Suggestion: Use a consistent timeout value, or make the retry timeout
longer than the request timeout.
Line 112: This SQL query uses string concatenation with user input,
which could allow SQL injection.
Suggestion: Use parameterized queries instead:
`db.query('SELECT * FROM users WHERE id = ?', [userId])`
Line 89: The slice `items[0:length-1]` excludes the last item.
Based on the function name `getAllItems`, this looks unintentional.
Suggestion: Use `items[0:length]` or simply `items[:]` to include
all items.
Line 156: This database query is inside a loop, which will cause
N+1 query issues. With 100 items, this makes 100 separate queries.

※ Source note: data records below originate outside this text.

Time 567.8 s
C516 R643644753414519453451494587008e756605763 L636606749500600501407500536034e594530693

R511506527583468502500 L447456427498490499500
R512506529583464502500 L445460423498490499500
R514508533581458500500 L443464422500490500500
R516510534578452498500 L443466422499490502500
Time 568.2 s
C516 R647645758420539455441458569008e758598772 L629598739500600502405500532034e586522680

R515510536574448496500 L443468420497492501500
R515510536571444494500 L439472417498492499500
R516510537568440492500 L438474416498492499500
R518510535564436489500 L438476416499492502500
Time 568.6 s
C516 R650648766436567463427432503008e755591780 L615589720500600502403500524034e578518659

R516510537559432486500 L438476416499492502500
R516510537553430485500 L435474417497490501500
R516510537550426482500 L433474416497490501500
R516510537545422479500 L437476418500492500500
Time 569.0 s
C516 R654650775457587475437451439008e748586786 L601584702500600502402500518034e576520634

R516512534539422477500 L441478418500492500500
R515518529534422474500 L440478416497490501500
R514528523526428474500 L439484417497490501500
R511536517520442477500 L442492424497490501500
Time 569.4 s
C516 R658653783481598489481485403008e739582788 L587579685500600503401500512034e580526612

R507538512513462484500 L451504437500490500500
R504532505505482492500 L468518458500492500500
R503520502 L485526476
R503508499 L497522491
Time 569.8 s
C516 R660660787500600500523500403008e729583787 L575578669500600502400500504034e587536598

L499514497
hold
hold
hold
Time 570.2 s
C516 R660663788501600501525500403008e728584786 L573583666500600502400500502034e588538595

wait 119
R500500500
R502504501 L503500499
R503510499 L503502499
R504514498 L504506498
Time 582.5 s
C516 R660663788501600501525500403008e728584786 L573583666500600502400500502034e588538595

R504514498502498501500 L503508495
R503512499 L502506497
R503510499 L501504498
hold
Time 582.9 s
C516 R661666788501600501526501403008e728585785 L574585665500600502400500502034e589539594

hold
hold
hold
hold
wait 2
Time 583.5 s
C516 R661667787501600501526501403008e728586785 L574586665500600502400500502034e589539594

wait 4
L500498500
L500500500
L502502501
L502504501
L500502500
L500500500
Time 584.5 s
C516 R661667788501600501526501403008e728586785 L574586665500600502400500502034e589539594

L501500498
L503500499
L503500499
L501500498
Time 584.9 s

Suggestion: Batch the IDs and make a single query:
`SELECT * FROM orders WHERE user_id IN (?)`
Auto-Approval Settings
Configure when PRs can be automatically approved:
Auto-approve PRs that meet ALL of these criteria:
- No bugs or security issues found
- Changes are under 100 lines
- No changes to critical paths (auth, payments, data migrations)
- All tests pass
- Author has >10 merged PRs in this repo
For auto-approved PRs, still leave a comment:
"✅ Automated review complete. No issues found. Auto-approved."
Tips for Better Reviews
1. Provide Context About Your Codebase
Help the AI understand your stack:
Our stack:
- Node.js with TypeScript
- PostgreSQL with Prisma ORM
- React with Next.js
- Jest for testing
Common patterns:
- We use Result types for error handling
- All API routes go through authentication middleware
- Database queries should use transactions for writes
2. Include Your Style Guide
Reference your existing guidelines:
Follow our style guide:
- Functions should be under 50 lines
- No more than 3 levels of nesting
- Prefer early returns over nested if/else
- All public functions need JSDoc comments
3. Set Clear Severity Levels
Define what blocks a PR vs. what’s just a suggestion:
Blocking issues (request changes):
- Security vulnerabilities
- Bugs that would cause crashes
- Breaking changes without migration
Non-blocking issues (comment only):
- Performance suggestions
- Code style preferences
- Refactoring opportunities
4. Review the Reviewer
Periodically check that the AI’s feedback is useful:
- Are comments actionable?
- Is it catching real issues?
- Is it creating too much noise?
Adjust your prompt based on what you learn.